Bernanke: more regulation to control bubbles

Now, Federal Reserve chairman Ben Bernanke has flagged that the Obama administration will introduce more regulation to control bubbles. The bottom line: more government intervention to protect markets.
In a speech to the American Economic Association, Bernanke says more regulation is the big lesson to draw from the meltdown.
"Even as we continue working to stabilize our financial system and reinvigorate our economy, it is essential that we learn the lessons of the crisis so that we can prevent it from happening again,'' Bernanke said."Having experienced the damage that asset price bubbles can cause, we must be especially vigilant in ensuring that the recent experiences are not repeated. All efforts should be made to strengthen our regulatory system to prevent a recurrence of the crisis, and to cushion the effects if another crisis occurs."
Still, he did not rule out higher interest rates although he conceded monetary policy is a blunt tool.
For that matter, so is regulation. We need other methods to inhibit bubbles. We can start with improved disclosures and enhanced financial data bases, so investors have a better idea of the risks ahead.

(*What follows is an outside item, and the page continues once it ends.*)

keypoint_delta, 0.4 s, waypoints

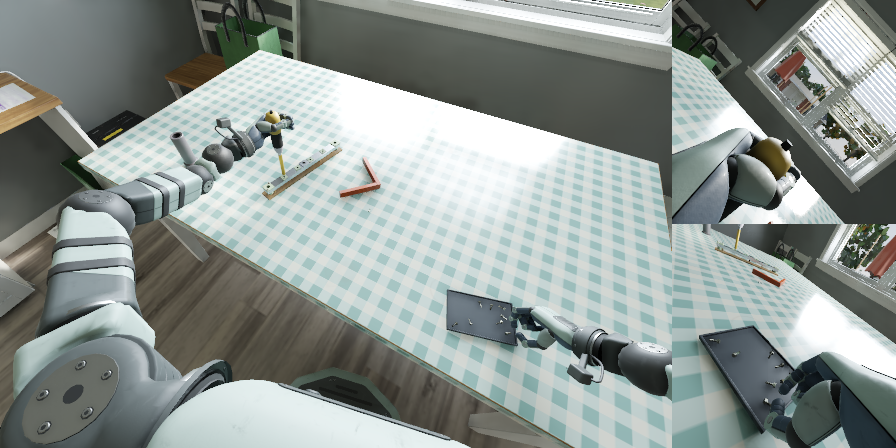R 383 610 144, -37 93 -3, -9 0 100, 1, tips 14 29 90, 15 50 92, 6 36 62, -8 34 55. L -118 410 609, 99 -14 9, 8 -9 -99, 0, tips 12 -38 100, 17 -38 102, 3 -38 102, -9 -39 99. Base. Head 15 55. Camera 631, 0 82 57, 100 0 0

In his book, The Subprime Solution, Yale University professor of economics Robert Shiller says we need market based mechanisms to stop bubbles. These would include new markets in government securities, real estate and occupational income. He says it's more a case of risk management than risk avoidance. If you don't take risks, nothing grows. The challenge is doing it from a position where you don't damage yourself in the process.